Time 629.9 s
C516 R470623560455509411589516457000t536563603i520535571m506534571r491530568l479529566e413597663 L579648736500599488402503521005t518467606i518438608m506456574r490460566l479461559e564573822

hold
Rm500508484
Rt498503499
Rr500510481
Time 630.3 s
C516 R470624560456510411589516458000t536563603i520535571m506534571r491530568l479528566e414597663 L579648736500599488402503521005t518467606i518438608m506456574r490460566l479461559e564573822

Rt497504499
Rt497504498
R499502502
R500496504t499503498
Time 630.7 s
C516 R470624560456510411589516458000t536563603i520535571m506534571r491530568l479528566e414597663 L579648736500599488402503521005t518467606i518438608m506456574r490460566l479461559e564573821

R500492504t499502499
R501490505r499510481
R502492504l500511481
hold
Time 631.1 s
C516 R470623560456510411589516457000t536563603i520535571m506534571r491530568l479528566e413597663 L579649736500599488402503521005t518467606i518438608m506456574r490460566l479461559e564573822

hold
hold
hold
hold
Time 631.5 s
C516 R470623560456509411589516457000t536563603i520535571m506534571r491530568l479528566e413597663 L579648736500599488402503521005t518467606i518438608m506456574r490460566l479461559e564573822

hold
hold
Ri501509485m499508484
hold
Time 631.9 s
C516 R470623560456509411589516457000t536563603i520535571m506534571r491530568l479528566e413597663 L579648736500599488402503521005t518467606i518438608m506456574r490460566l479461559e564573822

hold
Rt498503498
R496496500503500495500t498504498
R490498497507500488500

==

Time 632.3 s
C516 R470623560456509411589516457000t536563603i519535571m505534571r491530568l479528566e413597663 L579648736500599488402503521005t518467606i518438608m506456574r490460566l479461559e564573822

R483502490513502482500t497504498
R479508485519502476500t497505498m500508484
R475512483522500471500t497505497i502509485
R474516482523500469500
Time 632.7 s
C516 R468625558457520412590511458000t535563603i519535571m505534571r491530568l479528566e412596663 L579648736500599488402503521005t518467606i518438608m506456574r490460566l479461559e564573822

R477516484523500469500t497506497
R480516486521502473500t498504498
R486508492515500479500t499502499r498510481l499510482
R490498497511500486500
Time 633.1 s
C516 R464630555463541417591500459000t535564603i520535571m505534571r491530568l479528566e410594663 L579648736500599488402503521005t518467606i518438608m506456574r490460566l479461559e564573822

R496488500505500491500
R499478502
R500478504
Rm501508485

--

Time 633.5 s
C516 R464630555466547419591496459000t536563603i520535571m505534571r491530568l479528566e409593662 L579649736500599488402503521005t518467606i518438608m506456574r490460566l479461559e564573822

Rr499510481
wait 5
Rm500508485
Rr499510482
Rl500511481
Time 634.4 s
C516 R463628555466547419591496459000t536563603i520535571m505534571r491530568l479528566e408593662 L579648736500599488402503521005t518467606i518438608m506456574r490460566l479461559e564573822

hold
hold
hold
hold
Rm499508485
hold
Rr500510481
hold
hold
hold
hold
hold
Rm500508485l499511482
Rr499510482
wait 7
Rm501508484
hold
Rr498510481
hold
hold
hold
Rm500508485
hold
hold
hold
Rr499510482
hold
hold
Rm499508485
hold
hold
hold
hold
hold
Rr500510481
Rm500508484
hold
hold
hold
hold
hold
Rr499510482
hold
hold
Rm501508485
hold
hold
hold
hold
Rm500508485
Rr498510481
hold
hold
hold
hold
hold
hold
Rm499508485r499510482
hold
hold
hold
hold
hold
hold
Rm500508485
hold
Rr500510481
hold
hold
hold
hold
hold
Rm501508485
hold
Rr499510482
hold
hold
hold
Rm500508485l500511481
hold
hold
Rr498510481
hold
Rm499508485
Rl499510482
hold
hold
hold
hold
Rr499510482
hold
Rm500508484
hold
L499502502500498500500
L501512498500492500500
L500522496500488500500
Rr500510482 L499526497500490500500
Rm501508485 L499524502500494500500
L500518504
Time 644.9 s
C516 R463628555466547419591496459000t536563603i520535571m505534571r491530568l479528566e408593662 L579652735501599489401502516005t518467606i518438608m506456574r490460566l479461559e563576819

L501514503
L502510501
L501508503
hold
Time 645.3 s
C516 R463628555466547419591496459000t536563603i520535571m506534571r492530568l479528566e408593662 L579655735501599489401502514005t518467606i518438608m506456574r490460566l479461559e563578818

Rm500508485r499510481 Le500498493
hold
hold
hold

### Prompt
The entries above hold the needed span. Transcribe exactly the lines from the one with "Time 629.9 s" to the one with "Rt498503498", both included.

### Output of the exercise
Time 629.9 s
C516 R470623560455509411589516457000t536563603i520535571m506534571r491530568l479529566e413597663 L579648736500599488402503521005t518467606i518438608m506456574r490460566l479461559e564573822

hold
Rm500508484
Rt498503499
Rr500510481
Time 630.3 s
C516 R470624560456510411589516458000t536563603i520535571m506534571r491530568l479528566e414597663 L579648736500599488402503521005t518467606i518438608m506456574r490460566l479461559e564573822

Rt497504499
Rt497504498
R499502502
R500496504t499503498
Time 630.7 s
C516 R470624560456510411589516458000t536563603i520535571m506534571r491530568l479528566e414597663 L579648736500599488402503521005t518467606i518438608m506456574r490460566l479461559e564573821

R500492504t499502499
R501490505r499510481
R502492504l500511481
hold
Time 631.1 s
C516 R470623560456510411589516457000t536563603i520535571m506534571r491530568l479528566e413597663 L579649736500599488402503521005t518467606i518438608m506456574r490460566l479461559e564573822

hold
hold
hold
hold
Time 631.5 s
C516 R470623560456509411589516457000t536563603i520535571m506534571r491530568l479528566e413597663 L579648736500599488402503521005t518467606i518438608m506456574r490460566l479461559e564573822

hold
hold
Ri501509485m499508484
hold
Time 631.9 s
C516 R470623560456509411589516457000t536563603i520535571m506534571r491530568l479528566e413597663 L579648736500599488402503521005t518467606i518438608m506456574r490460566l479461559e564573822

hold
Rt498503498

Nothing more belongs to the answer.